中图分类号: B829 文献标识码:A文章编号:

一、什么是伦理道义论

伦理道义论(keontxogy theories),源自古希腊词“deont”,有约束限制之意。不同的伦理学家对伦理道义论有不同的定义,真正对定义有实质论述的是弗兰克纳,他指出,“道义论主张,除了行为方式规则的效果的善恶之外,还有其它可以使一个行为或规则成为正当的或应该遵循的理由,这就是行为本身的某种特征,而不是它所实现的价值。”①从定义中可知,伦理道义论认为行为道德性不在于达到的目的,而是具有“伦理正当性”,且伦理道义论不排除反对“善”的追求,只是认为正当优于善。

西方的伦理道义论最早形成于古希腊晚期,“斯多葛派”建立了第一个道义论思想体系,斯多葛派认为:自然法和理性法获得绝对权威时,服从它就成为人们道德义务了。到近代,康德是伦理道义论的集大成者,他认为“人是目的,不仅是手段”有深远影响,当代伦理学家罗尔斯要求国家共同体严格遵守“正义”规则,不得侵犯个人权利,从而使道义规则从“个人”扩展到“国家”。
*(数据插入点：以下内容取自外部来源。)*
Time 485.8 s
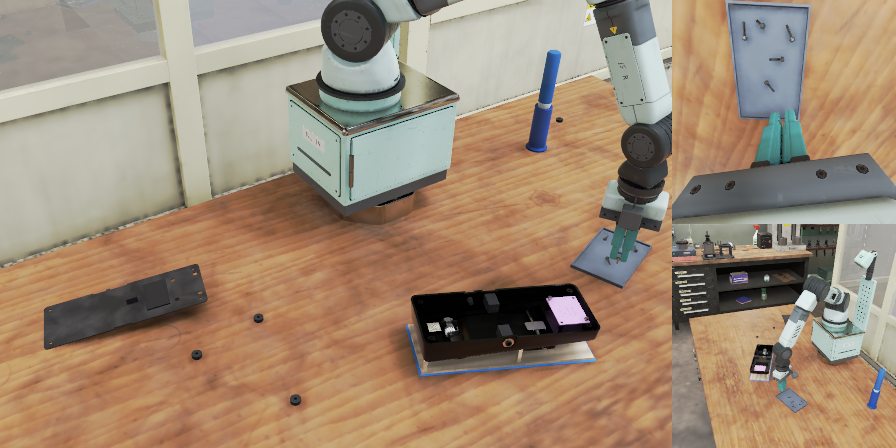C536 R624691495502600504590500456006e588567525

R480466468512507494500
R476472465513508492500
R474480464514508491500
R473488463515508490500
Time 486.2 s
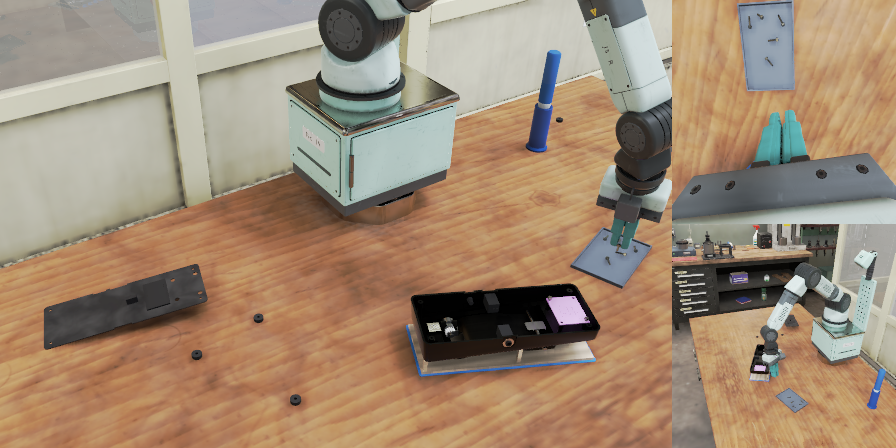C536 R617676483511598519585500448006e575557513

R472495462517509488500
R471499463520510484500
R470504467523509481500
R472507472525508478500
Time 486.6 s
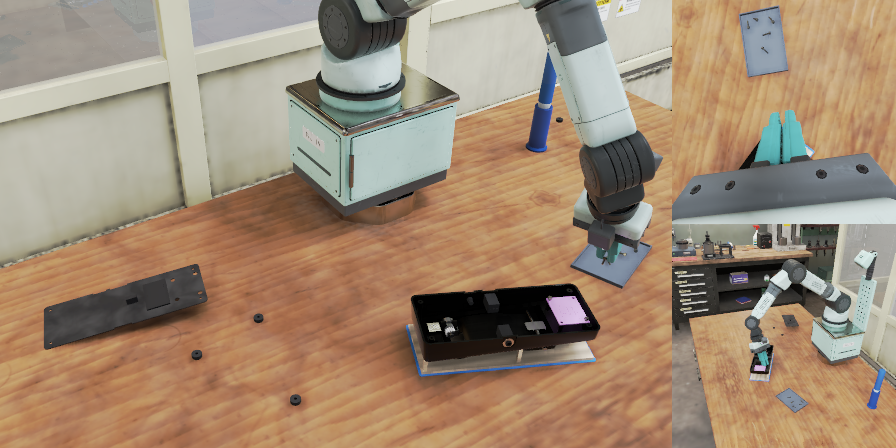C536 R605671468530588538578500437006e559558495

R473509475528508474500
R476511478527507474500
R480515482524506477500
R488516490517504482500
在中国,伦理道义论最早追溯到儒家伦理,儒家伦理强调“道义”的重要性,认为道义优先于功利,如孔子以“重义轻利”的观点来判断行为的善恶。孔子曾说:“君子喻于义,小人喻于利。”《论语·墨仁》。孟子进一步继承了孔子的道义论,孟子认为对于君王也不能只重视利而忽视义,应当强调义的重要性。正如孟子曰:“王何必回利?亦有仁义而已矣。”《孟子·梁惠王上》。而真正称为伦理道义论的集大者当属董仲舒了,董仲舒认为仁人和君子应当只讲仁义,而不计功利。董仲舒曰:“正其谊不谋其利,明其道不计其功。”《董仲舒传〈汉书〉卷五十六》。到了宋代,朱熹和二程的“存天理,去人欲”之说,也是伦理道义论思想。

二、伦理道义论的理论划分及特点

伦理道义论分为行为道义论和规则道义论。行为道义论指不一定有什么规则,只要行为本身是合乎道德的,那么行为就是正当的,康德的伦理学属于这一类。正如康德所说:“在世界之中,一般地,甚至在世界之外,除了善良意志,不可能设想一个无条件善的东西。”②规则道义论指行为遵循的规则必须是合乎道德的,否则便不是道德的行为。罗尔斯当属规则道义论,罗尔斯认为只有在“两个正义原则”的指导下的行为才是道德的行为。总之,伦理道义论的特点可以表述为以下几个方面:首先,伦理道义论在选择行为时,考虑的不是行为的目的和效果,而关注行为者的动机。其次,伦理道义论者重视社会或群体的利益,以公正分配为道德考虑的目标,同时也照顾少数人及个人的利益。故伦理道义论有广泛的普遍主义特征。再次,伦理道义论者把“正当”和“应当”作为基本概念,通过“正当”和“应当”来评价行为的优劣。还有,伦理道义论倾向于考察一切能从道德上评价的行为,并对它们附加某种底线的约束,使其不能逾越某种界限。最后,由于伦理道义论对规范程序十分重视,所以伦理道义论常常表现为伦理学的程序主义和形式主义。在这方面,罗尔斯的规则道义论是一个很好的证明。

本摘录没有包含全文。